BIOTRANSFORMATION OF DMSA (SUCCIMER) IN HUMAN

Meso 2,3-dimercaptosuccinic acid (DMSA; Succimer; Chemet) was recently approved by the FDA for the treatment of childhood lead poisoning. As an orphan drug, DMSA was approved despite the fact that relatively little was known about its pharmacokinetics in children. Single-dose studies of DMSA metabolism and pharmacokinetics in children with lead poisoning have revealed that the time course of urinary Pb elimination closely follows the time course of altered DMSA (i.e., mixed disulfide) excretion; it does not follow the time course of elimination of the parent DMSA molecule. In other words, DMSA appears to be a prodrug whose mixed disulfides are the active chelator(s). In addition, we have established that the % of DMSA converted to mixed disulfides varies widely.

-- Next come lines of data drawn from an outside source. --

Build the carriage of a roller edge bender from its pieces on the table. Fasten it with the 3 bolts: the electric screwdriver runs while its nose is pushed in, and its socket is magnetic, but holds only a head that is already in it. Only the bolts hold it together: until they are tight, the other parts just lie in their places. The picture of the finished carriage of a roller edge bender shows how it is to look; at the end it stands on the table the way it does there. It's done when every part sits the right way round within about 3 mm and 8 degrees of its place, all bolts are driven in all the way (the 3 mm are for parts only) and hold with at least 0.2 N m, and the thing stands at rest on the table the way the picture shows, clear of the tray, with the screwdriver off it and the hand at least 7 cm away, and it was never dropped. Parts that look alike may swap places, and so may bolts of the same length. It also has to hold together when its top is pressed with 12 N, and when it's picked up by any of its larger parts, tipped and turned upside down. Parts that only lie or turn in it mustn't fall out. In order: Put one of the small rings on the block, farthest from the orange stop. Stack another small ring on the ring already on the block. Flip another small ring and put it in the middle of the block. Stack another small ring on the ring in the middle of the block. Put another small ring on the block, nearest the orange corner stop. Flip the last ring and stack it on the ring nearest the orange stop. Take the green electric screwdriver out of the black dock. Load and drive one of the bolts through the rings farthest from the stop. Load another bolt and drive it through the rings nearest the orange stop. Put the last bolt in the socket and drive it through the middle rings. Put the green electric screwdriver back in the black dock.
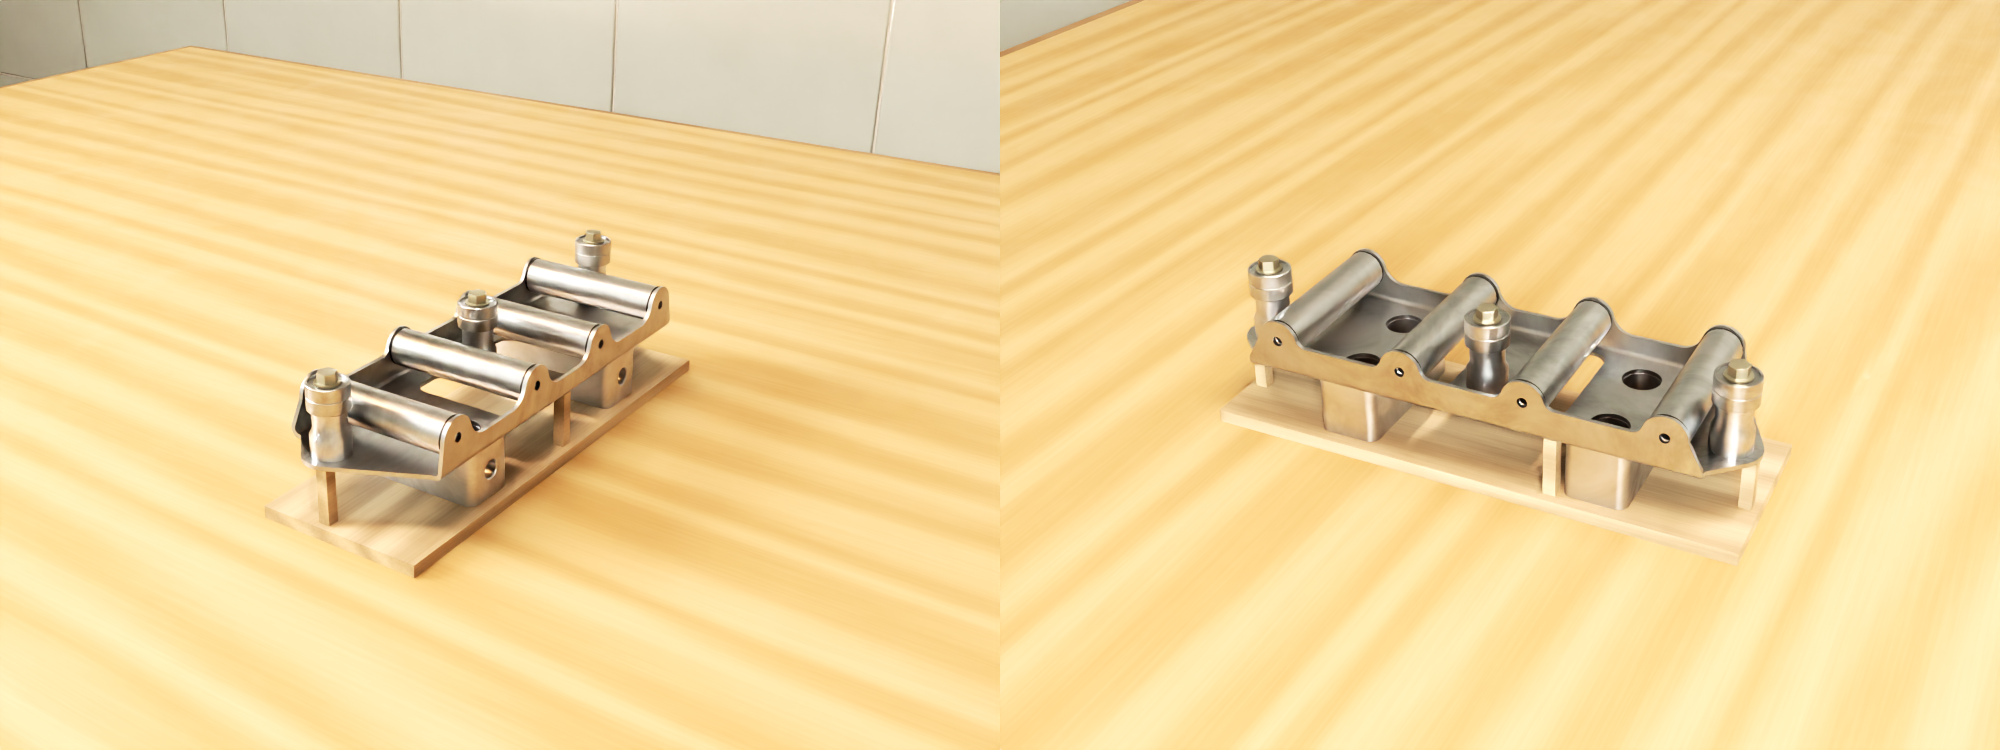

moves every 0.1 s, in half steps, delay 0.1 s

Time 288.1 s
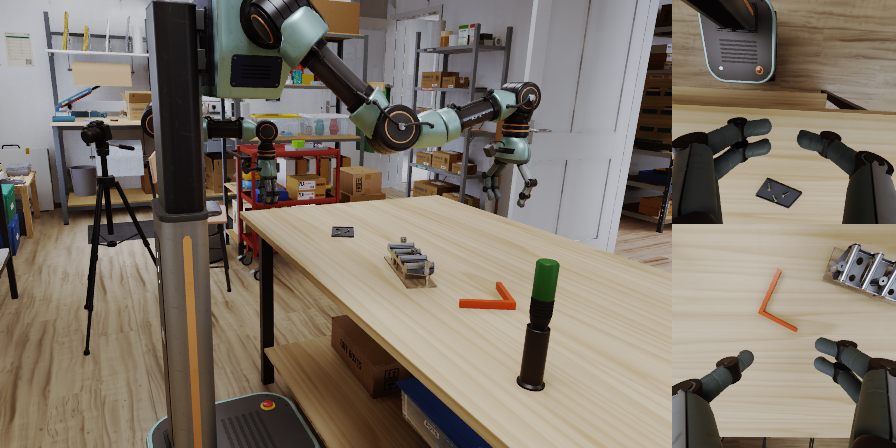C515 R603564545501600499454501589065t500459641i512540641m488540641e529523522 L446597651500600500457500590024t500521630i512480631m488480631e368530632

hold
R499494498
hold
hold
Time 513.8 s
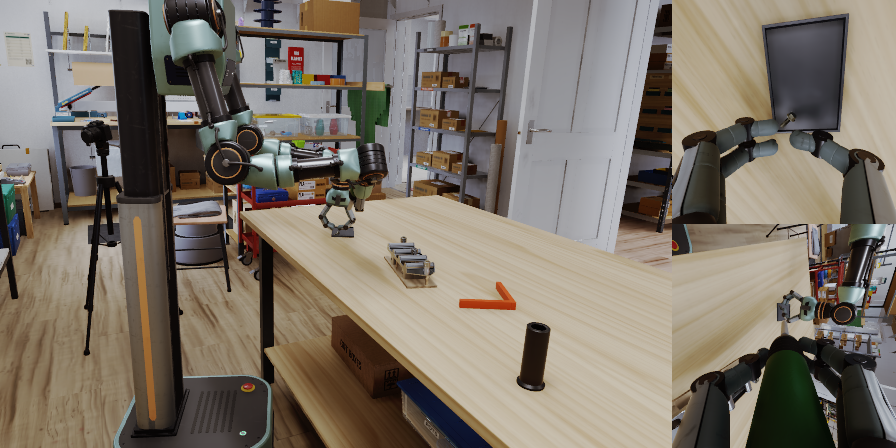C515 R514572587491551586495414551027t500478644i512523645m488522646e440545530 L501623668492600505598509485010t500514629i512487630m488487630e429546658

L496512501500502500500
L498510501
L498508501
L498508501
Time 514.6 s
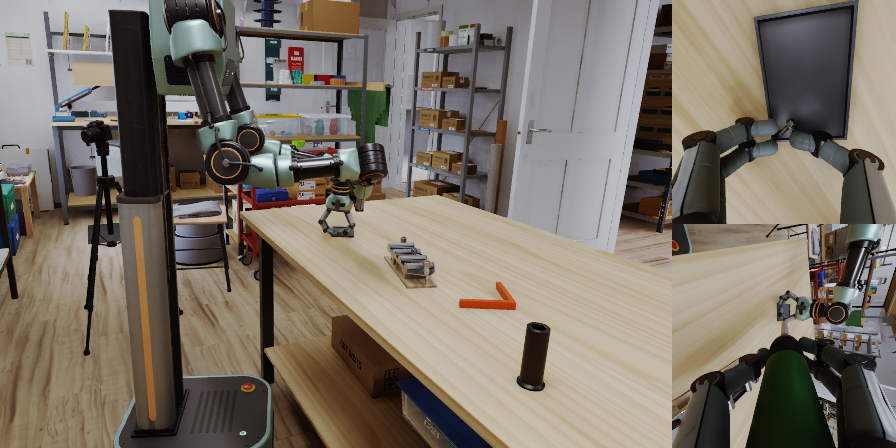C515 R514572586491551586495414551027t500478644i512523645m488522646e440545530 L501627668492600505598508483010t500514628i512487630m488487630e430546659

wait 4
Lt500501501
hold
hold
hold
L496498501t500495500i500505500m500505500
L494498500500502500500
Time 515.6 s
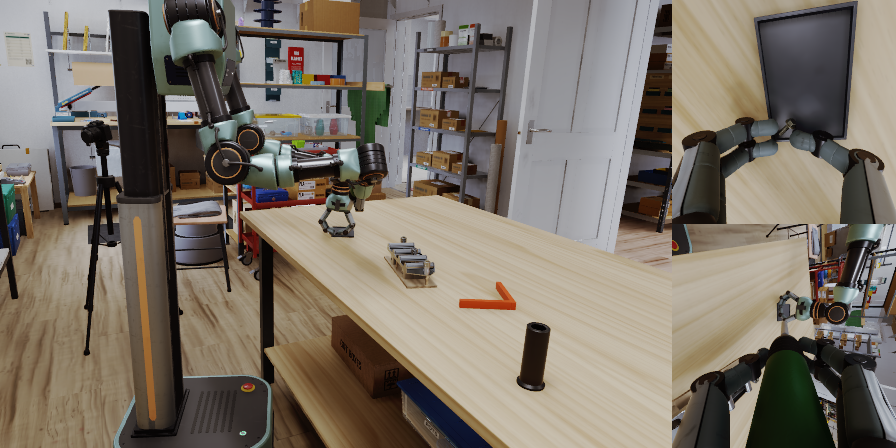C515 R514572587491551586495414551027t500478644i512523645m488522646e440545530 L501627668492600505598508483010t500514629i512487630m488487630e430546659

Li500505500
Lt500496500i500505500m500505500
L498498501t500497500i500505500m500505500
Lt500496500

We propose to test the hypothesis that the efficacy of DMSA, as measured by the decline in blood lead concentration and the rise in urinary Pb excretion, is associated with the extent to which DMSA is converted to its mixed disulfides. We will also determine whether the biotransformation of DMSA varies as a function of ethnicity or age. The proposed study would piggyback onto NIEHS's randomized, placebo controlled trial in children. The Steering Committee of the Randomized Trial has approved this study for subjects enrolled at the Johns Hopkins clinical site and at a second site if needed. We propose to collect a 4-hour urine sample from approximately 200 children for the measurement of Pb, creatinine and unaltered, altered and total DMSA.